The files of files containing the missing values has been saved to an additional missing_data file to analyze missing patterns in this part. The code is included in the same file as in the [data transformation file](https://github.com/verlocks/employStat/blob/main/data/data_cleaning.ipynb) since we use python to do the data transformation and data cleaning part, having another file again import and export the files would be a waste of time.

The Missing Values Pattern:
(Since the headers for our data is longer then usual, we remove the x labels for the above bar chart for artistic)

## "Employed persons by detailed occupation, sex, race, and Hispanic or Latino ethnicity":(from 2016 to 2020) 

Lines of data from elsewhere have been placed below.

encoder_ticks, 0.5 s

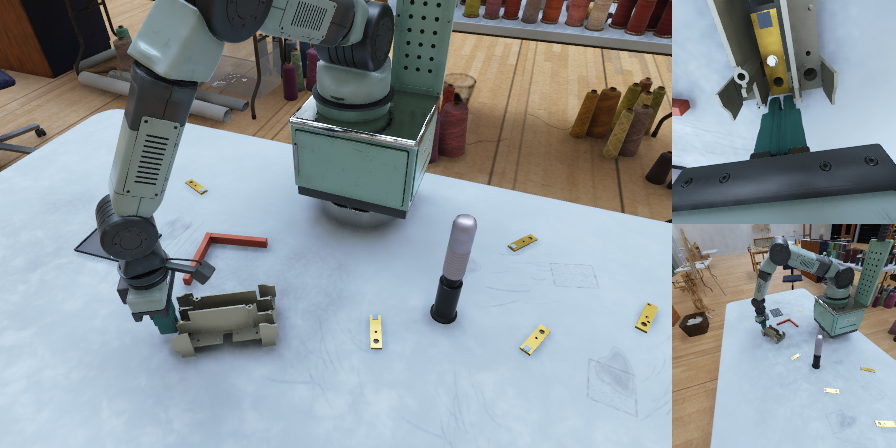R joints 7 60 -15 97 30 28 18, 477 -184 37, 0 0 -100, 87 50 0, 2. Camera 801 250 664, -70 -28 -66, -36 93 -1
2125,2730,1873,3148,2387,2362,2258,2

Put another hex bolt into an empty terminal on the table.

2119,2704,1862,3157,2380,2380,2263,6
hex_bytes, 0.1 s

```{r, echo=FALSE, fig.width=12, fig.height=8}
library(dplyr)
source("data/plot_missing_c.R")

df_dash <- readxl::read_excel("data/missing_data/question_01/occupation_sex_race/detailed/2017.xlsx", sheet = 1)

df_dash_NA <- 
  df_dash %>% 
  subset(select = -c(Occupation, Group)) %>% 
  mutate_all(as.numeric)

plot_missing(df_dash_NA)
plot_missing(df_dash_NA,percent=FALSE)
```
When using the files from 2016 to 2020, they all generate the same graphs so we only show the graphs for 2017 to do missing pattern analysis(since compare to the others, the files for 2016 does not contain the columns for White people):

The Total Employed column does not contain any missing data while the other four (Percentage of women total employed; Percentage of white total employed; Percentage of Black or African American employed; Percentage of Asian total employed; Percentage of Hispanic or Latino total employed ) all have same amount of missing values: They all have 200 rows missing and around 37.5% of the rows are missing. With carefully looking at the data, there is no values could be put inside the empty cells. And because all the files have the same missing patterns and position, this should be designed to miss from the data set origin, and we choose to drop all of the rows having missing values. 

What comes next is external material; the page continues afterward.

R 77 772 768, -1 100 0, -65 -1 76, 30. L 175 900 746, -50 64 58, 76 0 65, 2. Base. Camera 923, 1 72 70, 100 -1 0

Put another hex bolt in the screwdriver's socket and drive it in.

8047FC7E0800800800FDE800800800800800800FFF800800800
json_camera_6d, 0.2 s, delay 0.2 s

## "Employment status of the civilian noninstitutional population by age, sex, and race"(from 2016 to 2020)

```{r, echo=FALSE, fig.width=12, fig.height=8}

df_dash <- readxl::read_excel("data/missing_data/question_01/sex_race_age/2016.xlsx", sheet = 1)

df_dash_NA <- 
  df_dash %>% 
  subset(select = -c(`Age, sex, and race`, Group, Sex)) %>% 
  mutate_all(as.numeric)

plot_missing(df_dash_NA)
plot_missing(df_dash_NA,percent=FALSE)

```

Again, when using the data files from 2016 to 2020, they all generate the missing pattern graphs, we only use the the files in 2016 to do missing pattern analysis:

There is only one column named "Civilian labor force_Unemployed_Percent of labor" has missing values and only have 3 rows contain missing value, and due to the number of records, the percentage is around 0%. When actually take a look at the missing values, they could be calculated by using the unemployment number divided by the total number of people to get the value. Thus for these kind files, we do not drop the rows but fill them by calculating them.


## "Unemployed persons by occupation and sex"

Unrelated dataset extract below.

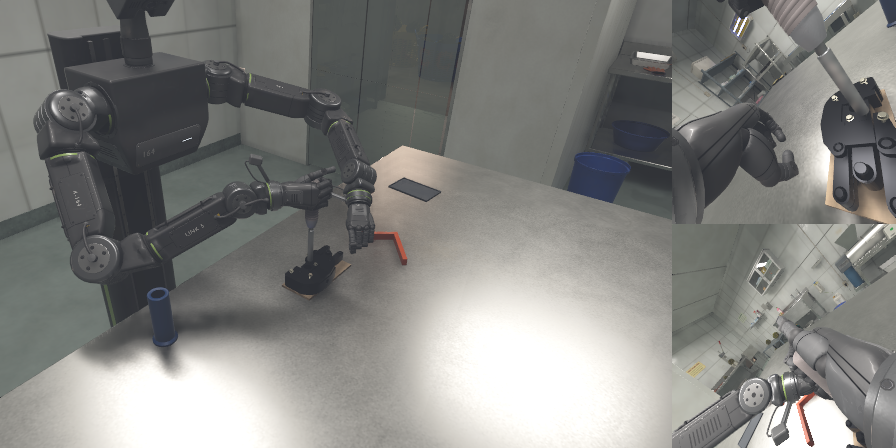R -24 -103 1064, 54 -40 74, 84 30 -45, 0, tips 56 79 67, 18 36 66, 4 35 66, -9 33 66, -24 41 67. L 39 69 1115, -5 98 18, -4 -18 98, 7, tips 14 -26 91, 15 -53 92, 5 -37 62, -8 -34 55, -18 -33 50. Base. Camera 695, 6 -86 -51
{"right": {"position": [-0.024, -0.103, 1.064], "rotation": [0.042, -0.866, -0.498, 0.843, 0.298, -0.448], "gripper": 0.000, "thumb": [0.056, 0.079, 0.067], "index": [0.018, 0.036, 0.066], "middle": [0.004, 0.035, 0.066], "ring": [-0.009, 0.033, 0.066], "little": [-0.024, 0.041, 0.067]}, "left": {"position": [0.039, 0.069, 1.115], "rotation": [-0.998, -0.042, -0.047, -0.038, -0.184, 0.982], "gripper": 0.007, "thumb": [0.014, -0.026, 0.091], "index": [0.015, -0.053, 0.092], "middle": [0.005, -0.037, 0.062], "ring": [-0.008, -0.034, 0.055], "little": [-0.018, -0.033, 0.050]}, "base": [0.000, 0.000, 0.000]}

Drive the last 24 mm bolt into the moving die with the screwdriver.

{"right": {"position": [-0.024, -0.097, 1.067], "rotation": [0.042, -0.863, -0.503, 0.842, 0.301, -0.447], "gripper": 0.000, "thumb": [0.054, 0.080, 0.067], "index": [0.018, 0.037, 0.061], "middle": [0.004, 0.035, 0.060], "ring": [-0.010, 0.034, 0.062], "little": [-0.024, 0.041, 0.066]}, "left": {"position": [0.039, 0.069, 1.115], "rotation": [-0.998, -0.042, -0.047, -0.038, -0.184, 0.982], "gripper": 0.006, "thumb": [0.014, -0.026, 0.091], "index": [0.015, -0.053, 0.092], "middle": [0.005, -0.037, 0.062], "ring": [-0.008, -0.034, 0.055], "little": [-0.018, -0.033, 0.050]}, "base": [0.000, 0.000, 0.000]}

```{r, echo=FALSE, fig.width=12, fig.height=8}
df_dash <- readxl::read_excel("data/missing_data/question_02/Unemployemnt_rate(sex_occupation).xlsx", sheet = 1)

df_dash_NA <- 
  df_dash %>% 
  subset(select = -c(Occupation, Group)) %>% 
  mutate_all(as.numeric)

plot_missing(df_dash_NA)
plot_missing(df_dash_NA,percent=FALSE)


```

Looking at the graphs generated, there are 15 columns containing the missing values, and all have the same missing pattern. They all have 3 rows missing in each column, and the percentage is around 10%. Since all of them have the same missing pattern, it should be designed not to have values in the original data files. Therefore, for these rows, drop them would be the best choice.